IDWF May Day Statement 2025

This May Day finds us amid multiple global crises: political, economic, environmental, and care-related. This scenario deepens the challenges that domestic workers have historically faced, but it also represents an opportunity to make our essential role as care providers visible and to help shape a more just, equitable, and sustainable care economy for everyone—one built on decent work for those who uphold it. We have the transformative power to forge a world rooted in social justice for all domestic workers, everywhere. Together, we win!
As the global demand for care continues to rise, public care services and infrastructure have fallen behind. To fill these gaps, many countries are relying on a flexible, low-cost workforce made up of domestic workers—mostly drawn from the most disadvantaged groups of the population: poor, racialized, and migrant women—who are underpaid, informally employed, and subjected to abusive labor conditions. Our work sustains societies and economies, making all other work possible, while our rights and dignity are systematically erased.
By 2030, 2.3 billion people worldwide will need care. If governments invest in transformative care systems that place decent work for domestic workers at their core, the care economy has the potential to create 270 million new jobs by then (ILO 2022). This would also make it possible to end the commodification of care and of those who provide it, paving the way for a future where care workers are recognized, valued, and fairly compensated, and where everyone has access to quality care.
We Fuel the Care Economy
Globally, domestic workers employed solely in private households account for over 25% of the care workforce. We perform skilled care work, both direct (caring for children, older persons, and persons with disabilities) and indirect (cleaning, cooking, laundry, ironing, and more). Yet despite our essential role in supporting households and the well-being of families, the perception persists that domestic work is not “real” or formal work—and even less so skilled work; and therefore, that homes are not workplaces and householders are not employers.
The structural undervaluation of domestic work, rooted in entrenched patterns of discrimination based on gender, race, ethnicity, caste, social class, and national origin, is at the heart of the massive decent work deficits that prevail in our sector, resulting from lack of legal protections, poor enforcement of labor laws, and widespread employer non-compliance. More than 36% of domestic workers are excluded from labor laws, over 50% are not entitled to social protection, and more than 80% work informally without any access to social security (ILO 2024). This perpetuates the undervaluation of domestic work and sustains a cycle of inequality and poverty.

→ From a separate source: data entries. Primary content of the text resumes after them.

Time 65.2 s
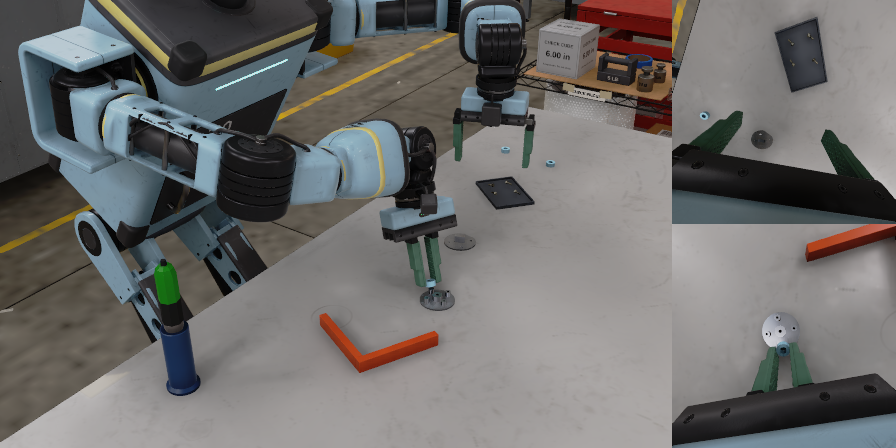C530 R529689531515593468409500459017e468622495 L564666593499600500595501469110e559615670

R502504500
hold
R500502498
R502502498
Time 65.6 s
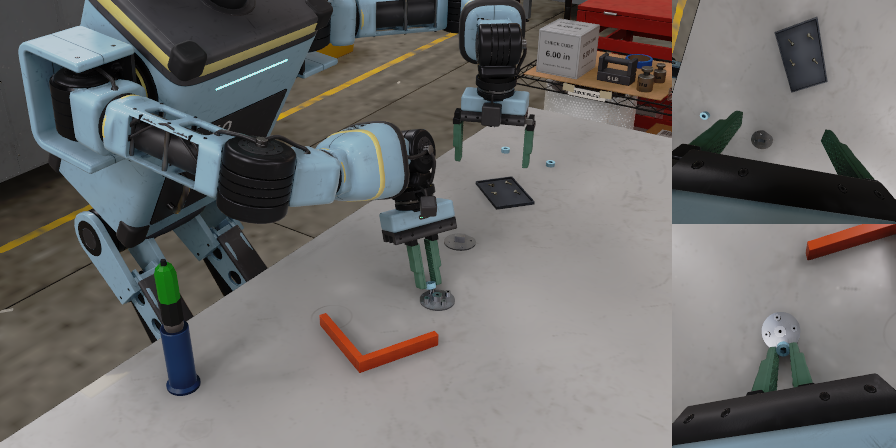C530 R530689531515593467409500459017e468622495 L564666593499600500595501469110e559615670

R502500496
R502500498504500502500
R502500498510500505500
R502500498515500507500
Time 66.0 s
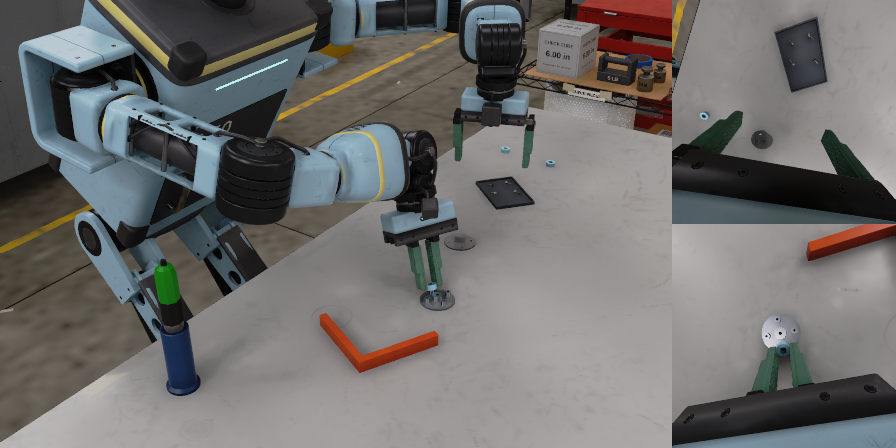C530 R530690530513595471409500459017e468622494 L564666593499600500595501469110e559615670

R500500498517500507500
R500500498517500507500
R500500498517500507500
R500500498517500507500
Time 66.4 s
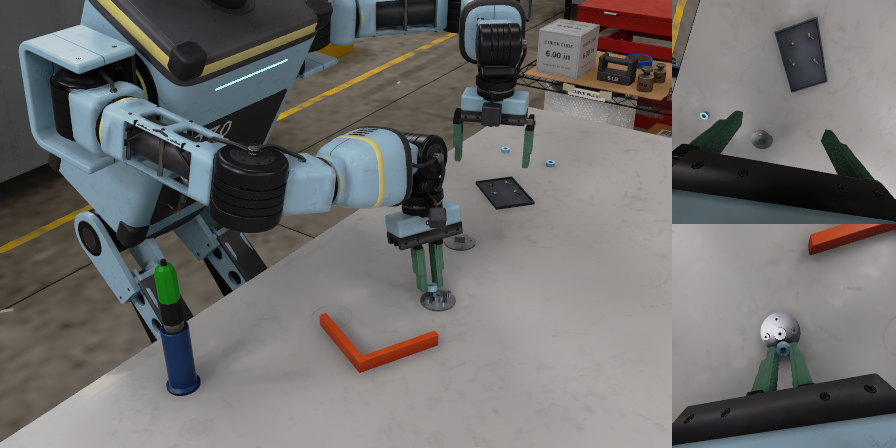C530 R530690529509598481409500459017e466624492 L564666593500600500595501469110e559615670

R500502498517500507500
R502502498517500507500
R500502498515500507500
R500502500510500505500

Migrant domestic workers face additional vulnerabilities. As a result of discriminatory labor migration policies, they are often excluded from legal and social protections and denied the right to freedom of association. Restrictive migration schemes, such as temporary or circular migration models, also drive irregular migration and informal employment, further increasing the risks of exploitation, abuse, violence, forced labor, and human trafficking. One in three employed migrant women works in the care economy, compared to one in five non-migrant women. They play a key role in the development of both destination and origin countries, with remittances estimated at around US$685 billion in 2024 (ILO 2024).
Care is not a luxury: care is a universal need and a human right. Decent work for those who fuel the care economy is not a privilege: it is a right enshrined in ILO Convention 189. It’s time for domestic workers to fully enjoy this right!
We Are the Driving Force for Change
Throughout history, our movement has been on the frontlines of change—in our communities, our workplaces, our countries, and in global policymaking spaces. In a time of crisis, we are more determined than ever to drive changes in narratives, behaviors, and policies to achieve decent work for domestic workers in the care economy.
This May Day, we demand:
- Ratification and effective implementation of ILO Convention 189 / National legal protections aligned with this standard.
- Formalization: written contracts, minimum wages, and full access to social protection.
- Recognition as care workers entitled to social security benefits and care services for ourselves and our families.
- Skills recognition as providers of direct and indirect care: equal pay for work of equal value.
- Safe and just labor migration: legal and social protections throughout labor migration cycles, regardless of migration status; inclusive and rights-based regularization policies that integrate migrant domestic workers into the formal economy; access to justice and effective transnational complaint and redress mechanisms; pre-departure training and awareness-raising.
- Eradication of all forms of discrimination, violence, and harassment in domestic work, starting with the ratification of ILO Convention 190.
- Freedom of association and collective bargaining.
- Voice and representation in all policymaking and decision-making spaces related to domestic work, the care economy, the platform economy, and labor migration.
- Effective law enforcement and labor inspection mechanisms in domestic work, fostering a culture of employer compliance.
- Regulation and monitoring of digital platforms and employment agencies to guarantee formal and fair working conditions for domestic workers and prevent forced labor and human trafficking.
Today, let’s join our voices in the call for recognition, dignity, justice, and rights. Because domestic work IS work, IS formal work, and IS care work—and Domestic Workers Power Care. Happy International Workers’ Day, comrades!